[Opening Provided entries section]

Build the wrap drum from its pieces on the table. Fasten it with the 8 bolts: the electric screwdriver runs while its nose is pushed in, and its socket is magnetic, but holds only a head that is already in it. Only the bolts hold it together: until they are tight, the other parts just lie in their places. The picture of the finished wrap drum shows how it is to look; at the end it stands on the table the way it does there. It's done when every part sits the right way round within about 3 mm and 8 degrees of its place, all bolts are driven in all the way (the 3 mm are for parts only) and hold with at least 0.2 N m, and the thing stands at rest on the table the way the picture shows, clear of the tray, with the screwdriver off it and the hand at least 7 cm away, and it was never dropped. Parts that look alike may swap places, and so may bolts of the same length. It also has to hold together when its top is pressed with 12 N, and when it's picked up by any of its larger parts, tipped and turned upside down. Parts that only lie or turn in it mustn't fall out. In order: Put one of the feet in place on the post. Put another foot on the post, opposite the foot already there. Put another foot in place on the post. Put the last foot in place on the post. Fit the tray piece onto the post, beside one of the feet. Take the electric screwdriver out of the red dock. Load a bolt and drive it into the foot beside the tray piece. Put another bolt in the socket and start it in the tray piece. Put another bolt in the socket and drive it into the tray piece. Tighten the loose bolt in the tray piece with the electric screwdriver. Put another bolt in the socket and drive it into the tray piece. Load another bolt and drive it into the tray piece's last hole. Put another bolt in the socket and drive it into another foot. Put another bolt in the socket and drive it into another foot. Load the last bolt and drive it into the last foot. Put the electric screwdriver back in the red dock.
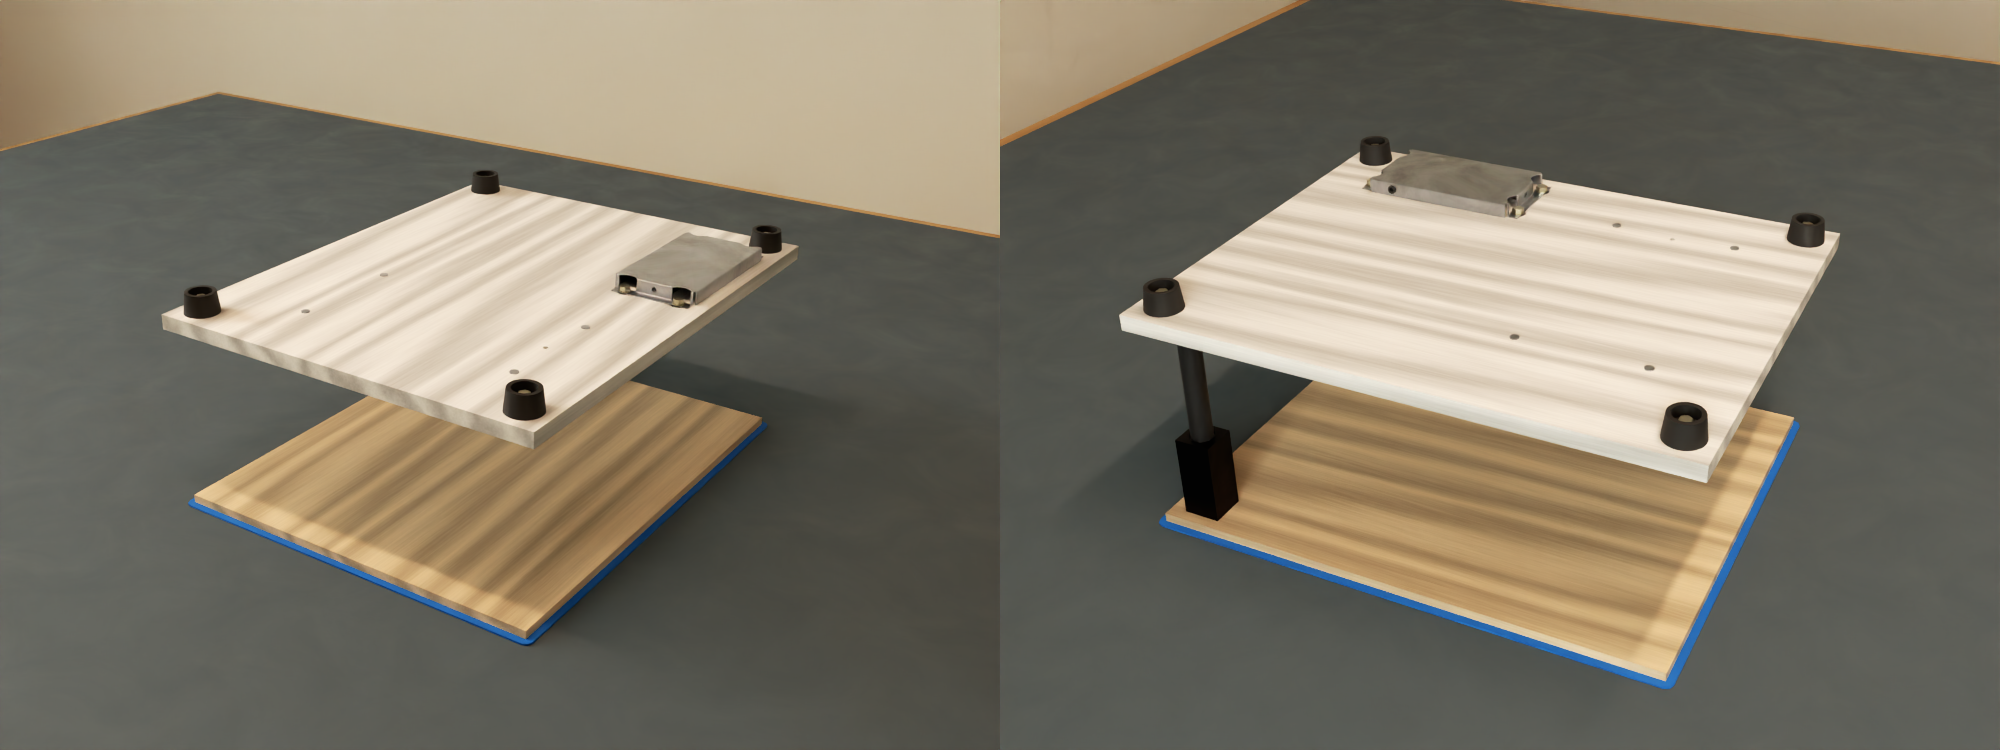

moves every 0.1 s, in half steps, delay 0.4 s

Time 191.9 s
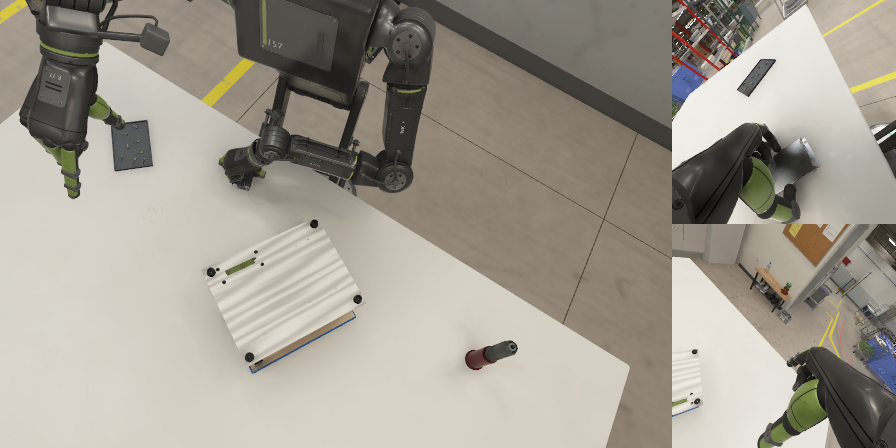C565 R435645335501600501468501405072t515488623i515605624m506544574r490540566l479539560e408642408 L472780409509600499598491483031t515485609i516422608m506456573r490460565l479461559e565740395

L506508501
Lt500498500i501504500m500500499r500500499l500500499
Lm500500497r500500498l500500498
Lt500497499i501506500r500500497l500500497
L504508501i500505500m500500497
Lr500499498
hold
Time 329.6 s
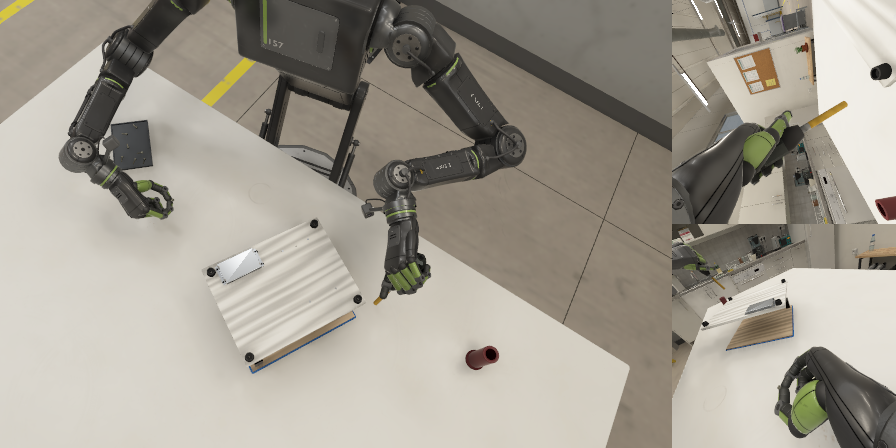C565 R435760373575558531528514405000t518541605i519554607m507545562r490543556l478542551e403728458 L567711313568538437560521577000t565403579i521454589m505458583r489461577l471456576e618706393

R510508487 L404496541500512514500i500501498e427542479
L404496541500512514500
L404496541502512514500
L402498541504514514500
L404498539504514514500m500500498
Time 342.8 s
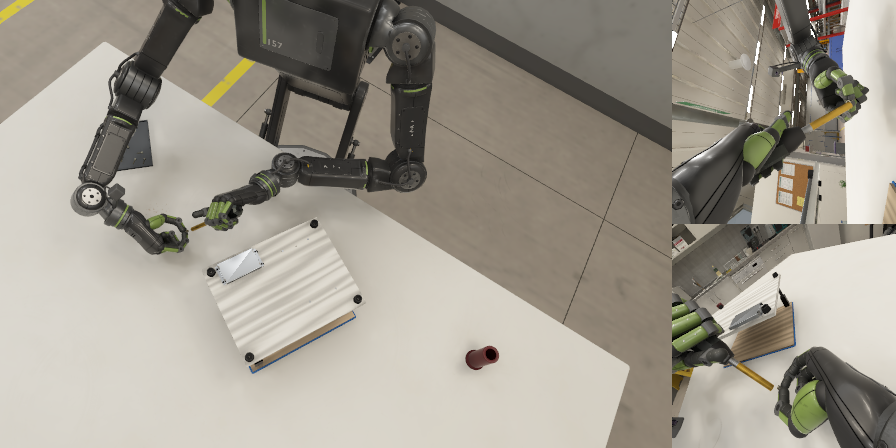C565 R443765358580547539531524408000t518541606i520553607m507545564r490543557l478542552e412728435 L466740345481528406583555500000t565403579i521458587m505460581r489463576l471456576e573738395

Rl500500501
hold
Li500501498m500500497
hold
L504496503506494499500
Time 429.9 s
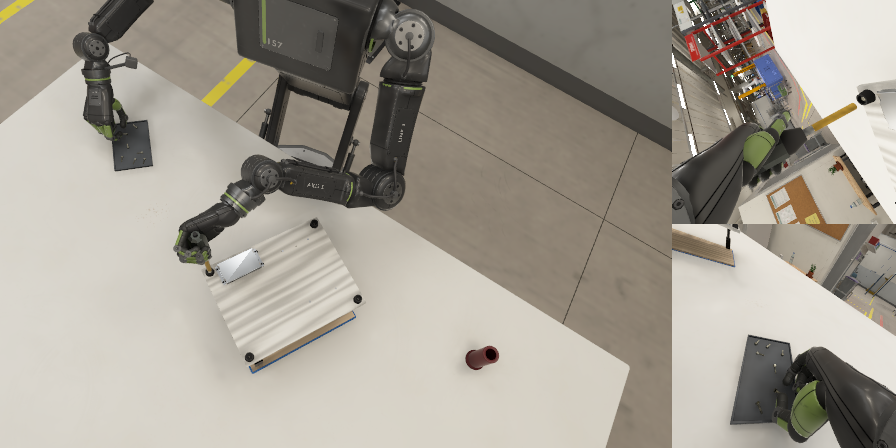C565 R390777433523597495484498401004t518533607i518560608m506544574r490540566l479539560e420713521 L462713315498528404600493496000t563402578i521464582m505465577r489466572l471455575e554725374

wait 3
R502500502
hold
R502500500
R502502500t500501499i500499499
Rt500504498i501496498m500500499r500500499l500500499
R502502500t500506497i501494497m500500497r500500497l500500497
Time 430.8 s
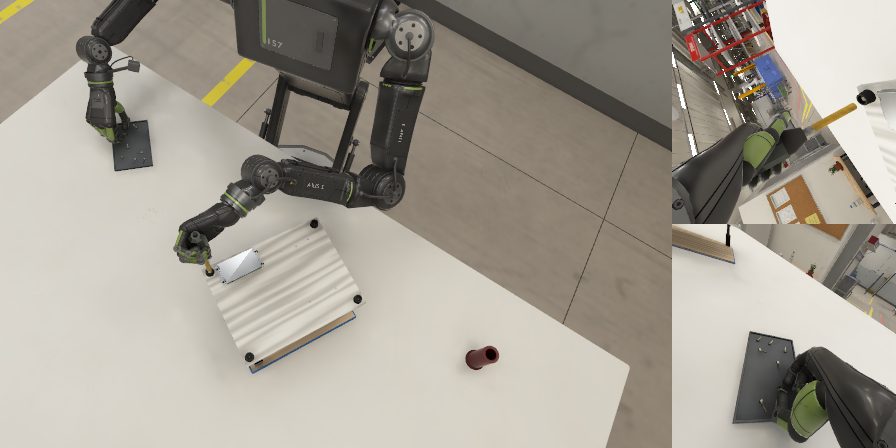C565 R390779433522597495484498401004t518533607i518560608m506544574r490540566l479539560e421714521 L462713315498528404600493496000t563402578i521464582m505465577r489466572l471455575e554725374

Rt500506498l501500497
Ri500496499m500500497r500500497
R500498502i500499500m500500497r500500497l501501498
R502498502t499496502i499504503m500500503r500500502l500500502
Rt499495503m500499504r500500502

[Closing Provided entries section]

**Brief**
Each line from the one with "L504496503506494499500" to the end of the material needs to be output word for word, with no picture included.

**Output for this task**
L504496503506494499500
Time 429.9 s
C565 R390777433523597495484498401004t518533607i518560608m506544574r490540566l479539560e420713521 L462713315498528404600493496000t563402578i521464582m505465577r489466572l471455575e554725374

wait 3
R502500502
hold
R502500500
R502502500t500501499i500499499
Rt500504498i501496498m500500499r500500499l500500499
R502502500t500506497i501494497m500500497r500500497l500500497
Time 430.8 s
C565 R390779433522597495484498401004t518533607i518560608m506544574r490540566l479539560e421714521 L462713315498528404600493496000t563402578i521464582m505465577r489466572l471455575e554725374

Rt500506498l501500497
Ri500496499m500500497r500500497
R500498502i500499500m500500497r500500497l501501498
R502498502t499496502i499504503m500500503r500500502l500500502
Rt499495503m500499504r500500502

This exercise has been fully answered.